Streaming systems continuously ingest and process data from a variety of data sources. They build on append-only data structures to enable efficient write and read access, targeting low-latency end-to-end. As more of the data sources in applications are machines, the expected volume of continuously generated data has been growing and is expected to grow further . Such growth puts pressure on streaming systems to handle machine-generated workloads not only with low latency, but also with high throughput to accommodate high volumes of data.

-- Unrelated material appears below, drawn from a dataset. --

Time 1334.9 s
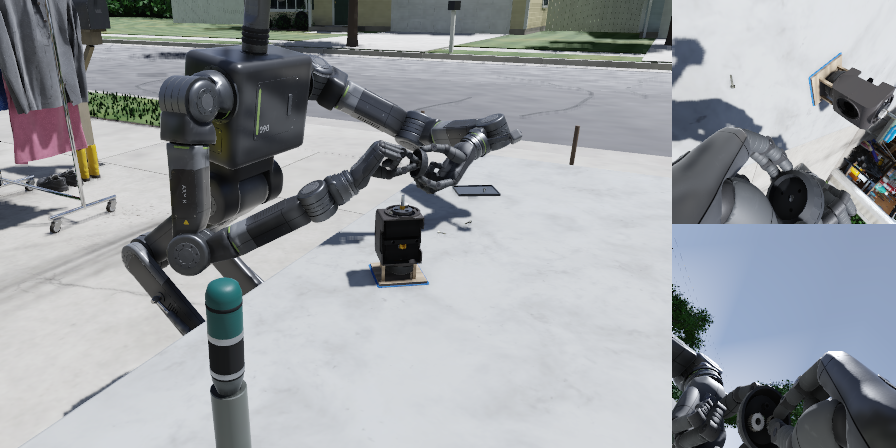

Pravega (“good speed” in Sanskrit) is an open-source storage system for streams that we have built from the ground up to ingest data from continuous data sources and meet the stringent requirements of such streaming workloads. It provides the ability to store an unbounded amount of data per stream using tiered storage while being elastic, durable and consistent. Both the write and read paths of Pravega have been designed to provide low latency along with high throughput for event streams in addition to features such as long-term retention and stream scaling. This post is a performance evaluation of Pravega focusing on the ability of reading and writing.
To contrast with different design choices, we additionally show results from other systems: Apache Kafka and Apache Pulsar. Initially qualified as messaging systems, both Pulsar and Kafka make a conscious effort to become more like a storage system; they have recently added features like tiered storage. These systems have made fundamentally different design choices, however, leading to different behavior and performance characteristics that we explore in this post.